Classification of fake (quaternionic, octonionic) projective spaces

If $X$ is a closed $n$-manifold, a fake $X$ is another closed manifold homotopy equivalent to $X$. There is some interest in classifying manifolds (up to, say, homeomorphism) homotopy equivalent to a given manifold; the Poincare conjecture is the special case of $X = S^n$ (there are no topologically fake $S^n$s). I'm interested in this in the case of $X = \Bbb{KP}^n$, where $\Bbb K = \Bbb {R,C,H,O}$ (where in the $\Bbb O$ case we fix $n=2$; there are no other objects which deserve to be named "$\Bbb{OP}^n$".) One reason to find this interesting is that such objects are precisely the manifolds that have a sphere bundle over them with total space a sphere. (I would note that this is different than the algebro-geometric usage of "fake projective plane", where to my understanding what was sought was a classification of compact complex manifolds with the same Hodge diamond as complex projective space.)

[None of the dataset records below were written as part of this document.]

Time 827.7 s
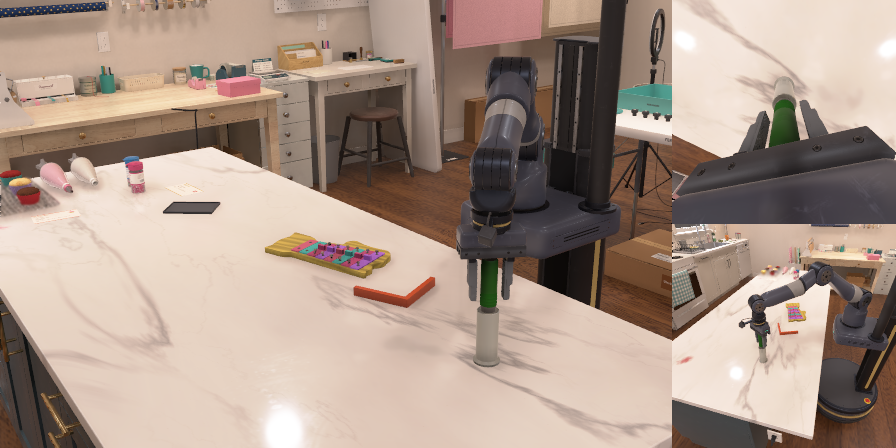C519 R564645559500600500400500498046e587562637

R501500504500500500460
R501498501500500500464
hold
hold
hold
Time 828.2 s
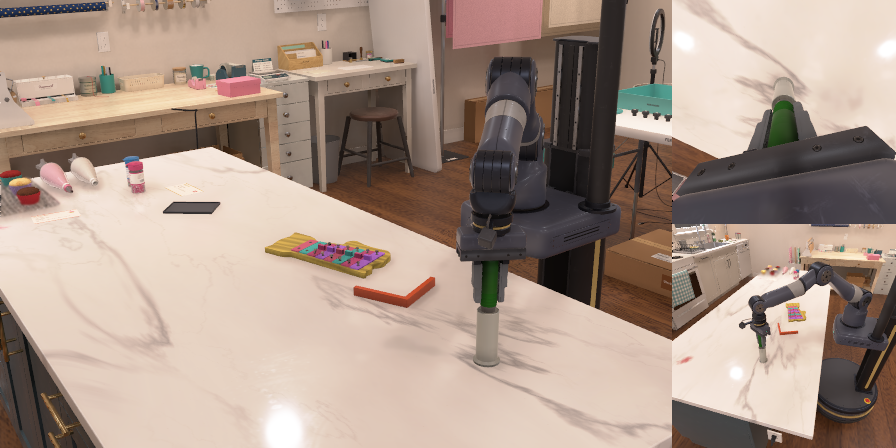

Both real and complex fake projective spaces have been classified: both computations are carried out in Wall's book on surgery theory (see sections 14C and 14D for the classifications of fake complex and real projective spaces, respectively), and there are nice, briefer descriptions of the real and complex cases on the Manifold Atlas.

I've had some difficulty in finding a classification of fake quaternionic projective spaces or fake octonionic projective planes. Has this been carried out, and if so, what is a reference?